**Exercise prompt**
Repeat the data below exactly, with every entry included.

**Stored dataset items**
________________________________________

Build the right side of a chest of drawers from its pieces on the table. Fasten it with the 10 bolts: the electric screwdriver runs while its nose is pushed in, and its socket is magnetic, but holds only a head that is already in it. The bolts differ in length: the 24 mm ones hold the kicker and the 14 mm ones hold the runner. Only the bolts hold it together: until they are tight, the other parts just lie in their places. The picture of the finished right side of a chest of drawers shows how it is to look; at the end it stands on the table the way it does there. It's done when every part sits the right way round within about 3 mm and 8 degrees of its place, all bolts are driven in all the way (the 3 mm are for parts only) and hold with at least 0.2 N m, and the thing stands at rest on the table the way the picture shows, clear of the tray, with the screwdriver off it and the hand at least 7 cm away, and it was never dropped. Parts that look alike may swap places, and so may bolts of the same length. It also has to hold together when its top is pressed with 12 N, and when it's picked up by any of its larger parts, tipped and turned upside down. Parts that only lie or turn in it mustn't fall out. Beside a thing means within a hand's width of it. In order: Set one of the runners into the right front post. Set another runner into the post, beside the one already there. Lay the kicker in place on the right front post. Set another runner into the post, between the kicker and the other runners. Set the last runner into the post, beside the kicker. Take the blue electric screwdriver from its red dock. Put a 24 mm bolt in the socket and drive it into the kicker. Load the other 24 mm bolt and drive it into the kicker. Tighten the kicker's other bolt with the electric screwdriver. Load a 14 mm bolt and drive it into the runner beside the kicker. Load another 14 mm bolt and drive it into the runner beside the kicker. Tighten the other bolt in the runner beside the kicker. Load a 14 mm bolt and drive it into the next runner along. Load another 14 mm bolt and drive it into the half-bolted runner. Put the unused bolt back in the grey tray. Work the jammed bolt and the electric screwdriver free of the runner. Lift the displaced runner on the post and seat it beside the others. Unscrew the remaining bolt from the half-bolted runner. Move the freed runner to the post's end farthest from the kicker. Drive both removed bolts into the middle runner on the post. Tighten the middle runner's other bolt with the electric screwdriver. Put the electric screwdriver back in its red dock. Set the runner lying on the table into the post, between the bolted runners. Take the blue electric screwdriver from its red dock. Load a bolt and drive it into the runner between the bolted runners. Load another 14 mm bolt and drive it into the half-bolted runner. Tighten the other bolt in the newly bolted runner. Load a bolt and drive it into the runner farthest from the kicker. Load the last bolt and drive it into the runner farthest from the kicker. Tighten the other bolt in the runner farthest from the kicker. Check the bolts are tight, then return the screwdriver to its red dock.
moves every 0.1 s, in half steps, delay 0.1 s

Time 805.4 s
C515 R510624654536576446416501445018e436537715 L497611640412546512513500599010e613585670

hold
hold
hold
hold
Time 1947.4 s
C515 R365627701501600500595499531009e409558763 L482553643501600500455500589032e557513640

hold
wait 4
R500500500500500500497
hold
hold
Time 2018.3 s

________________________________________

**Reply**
Build the right side of a chest of drawers from its pieces on the table. Fasten it with the 10 bolts: the electric screwdriver runs while its nose is pushed in, and its socket is magnetic, but holds only a head that is already in it. The bolts differ in length: the 24 mm ones hold the kicker and the 14 mm ones hold the runner. Only the bolts hold it together: until they are tight, the other parts just lie in their places. The picture of the finished right side of a chest of drawers shows how it is to look; at the end it stands on the table the way it does there. It's done when every part sits the right way round within about 3 mm and 8 degrees of its place, all bolts are driven in all the way (the 3 mm are for parts only) and hold with at least 0.2 N m, and the thing stands at rest on the table the way the picture shows, clear of the tray, with the screwdriver off it and the hand at least 7 cm away, and it was never dropped. Parts that look alike may swap places, and so may bolts of the same length. It also has to hold together when its top is pressed with 12 N, and when it's picked up by any of its larger parts, tipped and turned upside down. Parts that only lie or turn in it mustn't fall out. Beside a thing means within a hand's width of it. In order: Set one of the runners into the right front post. Set another runner into the post, beside the one already there. Lay the kicker in place on the right front post. Set another runner into the post, between the kicker and the other runners. Set the last runner into the post, beside the kicker. Take the blue electric screwdriver from its red dock. Put a 24 mm bolt in the socket and drive it into the kicker. Load the other 24 mm bolt and drive it into the kicker. Tighten the kicker's other bolt with the electric screwdriver. Load a 14 mm bolt and drive it into the runner beside the kicker. Load another 14 mm bolt and drive it into the runner beside the kicker. Tighten the other bolt in the runner beside the kicker. Load a 14 mm bolt and drive it into the next runner along. Load another 14 mm bolt and drive it into the half-bolted runner. Put the unused bolt back in the grey tray. Work the jammed bolt and the electric screwdriver free of the runner. Lift the displaced runner on the post and seat it beside the others. Unscrew the remaining bolt from the half-bolted runner. Move the freed runner to the post's end farthest from the kicker. Drive both removed bolts into the middle runner on the post. Tighten the middle runner's other bolt with the electric screwdriver. Put the electric screwdriver back in its red dock. Set the runner lying on the table into the post, between the bolted runners. Take the blue electric screwdriver from its red dock. Load a bolt and drive it into the runner between the bolted runners. Load another 14 mm bolt and drive it into the half-bolted runner. Tighten the other bolt in the newly bolted runner. Load a bolt and drive it into the runner farthest from the kicker. Load the last bolt and drive it into the runner farthest from the kicker. Tighten the other bolt in the runner farthest from the kicker. Check the bolts are tight, then return the screwdriver to its red dock.
moves every 0.1 s, in half steps, delay 0.1 s

Time 805.4 s
C515 R510624654536576446416501445018e436537715 L497611640412546512513500599010e613585670

hold
hold
hold
hold
Time 1947.4 s
C515 R365627701501600500595499531009e409558763 L482553643501600500455500589032e557513640

hold
wait 4
R500500500500500500497
hold
hold
Time 2018.3 s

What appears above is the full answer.